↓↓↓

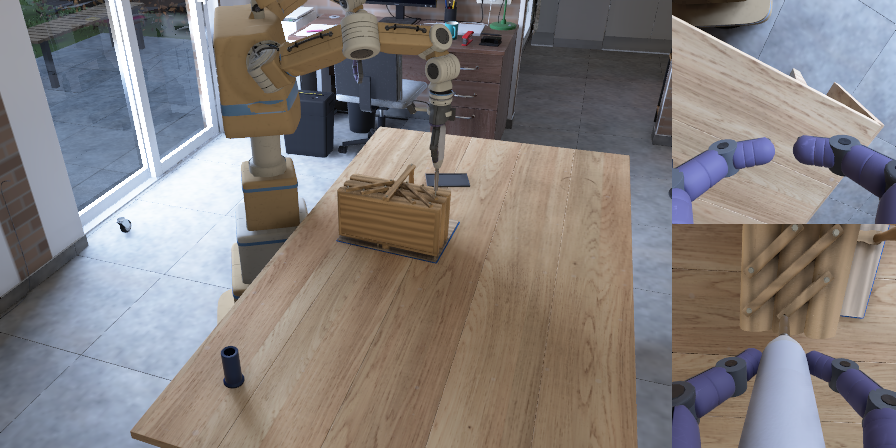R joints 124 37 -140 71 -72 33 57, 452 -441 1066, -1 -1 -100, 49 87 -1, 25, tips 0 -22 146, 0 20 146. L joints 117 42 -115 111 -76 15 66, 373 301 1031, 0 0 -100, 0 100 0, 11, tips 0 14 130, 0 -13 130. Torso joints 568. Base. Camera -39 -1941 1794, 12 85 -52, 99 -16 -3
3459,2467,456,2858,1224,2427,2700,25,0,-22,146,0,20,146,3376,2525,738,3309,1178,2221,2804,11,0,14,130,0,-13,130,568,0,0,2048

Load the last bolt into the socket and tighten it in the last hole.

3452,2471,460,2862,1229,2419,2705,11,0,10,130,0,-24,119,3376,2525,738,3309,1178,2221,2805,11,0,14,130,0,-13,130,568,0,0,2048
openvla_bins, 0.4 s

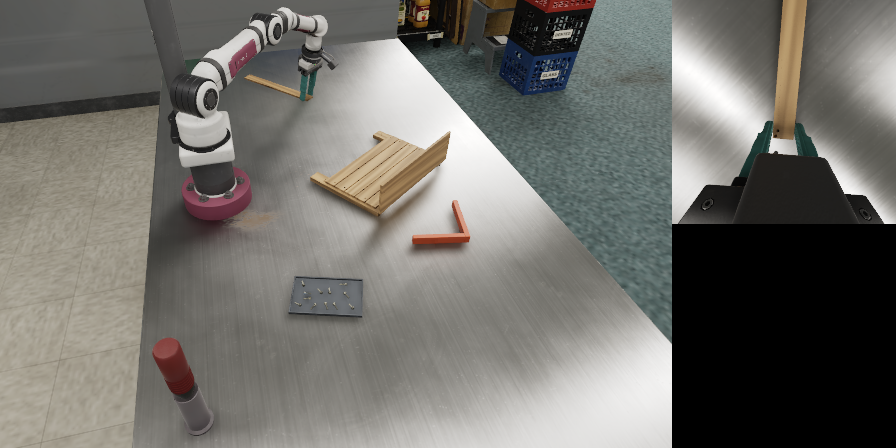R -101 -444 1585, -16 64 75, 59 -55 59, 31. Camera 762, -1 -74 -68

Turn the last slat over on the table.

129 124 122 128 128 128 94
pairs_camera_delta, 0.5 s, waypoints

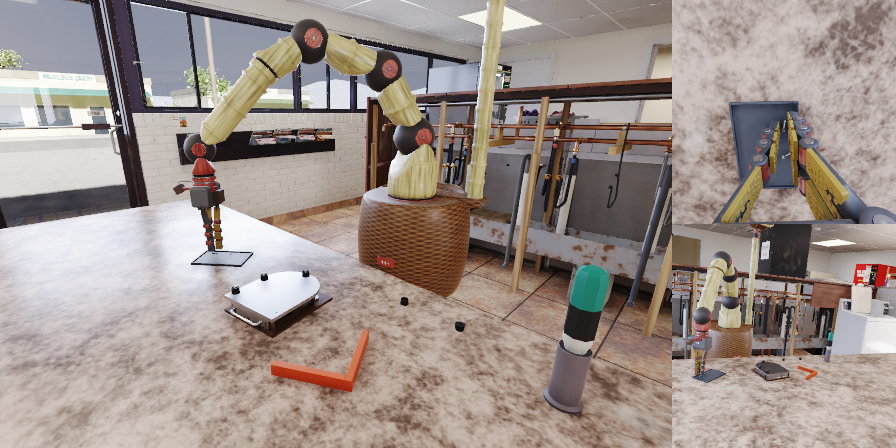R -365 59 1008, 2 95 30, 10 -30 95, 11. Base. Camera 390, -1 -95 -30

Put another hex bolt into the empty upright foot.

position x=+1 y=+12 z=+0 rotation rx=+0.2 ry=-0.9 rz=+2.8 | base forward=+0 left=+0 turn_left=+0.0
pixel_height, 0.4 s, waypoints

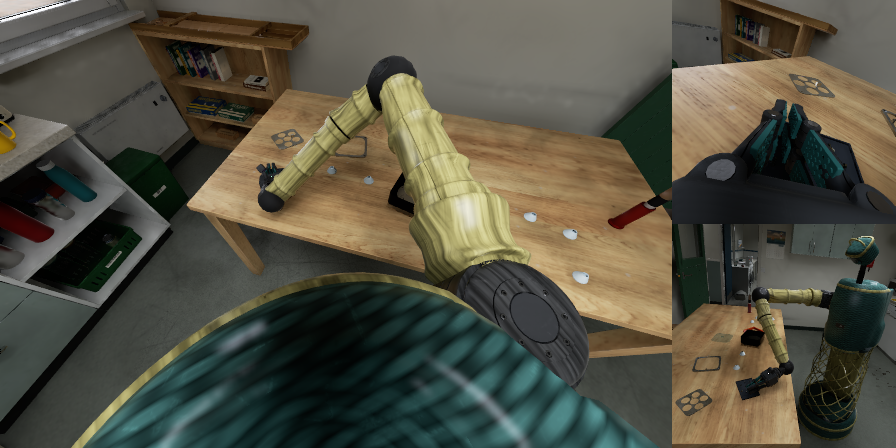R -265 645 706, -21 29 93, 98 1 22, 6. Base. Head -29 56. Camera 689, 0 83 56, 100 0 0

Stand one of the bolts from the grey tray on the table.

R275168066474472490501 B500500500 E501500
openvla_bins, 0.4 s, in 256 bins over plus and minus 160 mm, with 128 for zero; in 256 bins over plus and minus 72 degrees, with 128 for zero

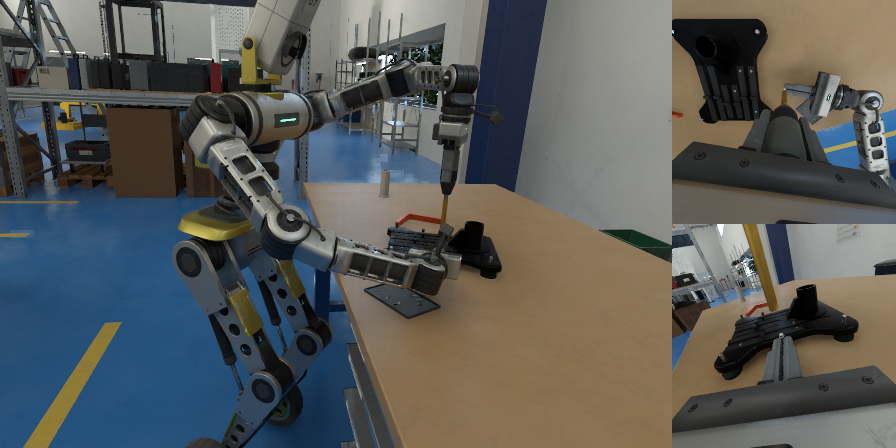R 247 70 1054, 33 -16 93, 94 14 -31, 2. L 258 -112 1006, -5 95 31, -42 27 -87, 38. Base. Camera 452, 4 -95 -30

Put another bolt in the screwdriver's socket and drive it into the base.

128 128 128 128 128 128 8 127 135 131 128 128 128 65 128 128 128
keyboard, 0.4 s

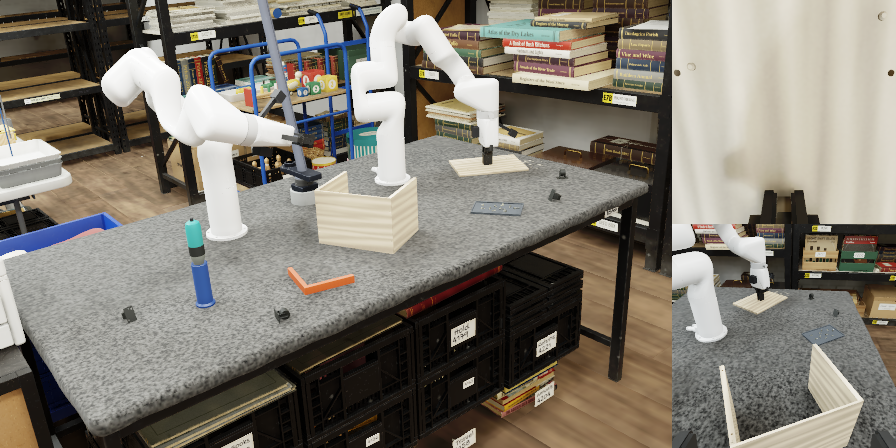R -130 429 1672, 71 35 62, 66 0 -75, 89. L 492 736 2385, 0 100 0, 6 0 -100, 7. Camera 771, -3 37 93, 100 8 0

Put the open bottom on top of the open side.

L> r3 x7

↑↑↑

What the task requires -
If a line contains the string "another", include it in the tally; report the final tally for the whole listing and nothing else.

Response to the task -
2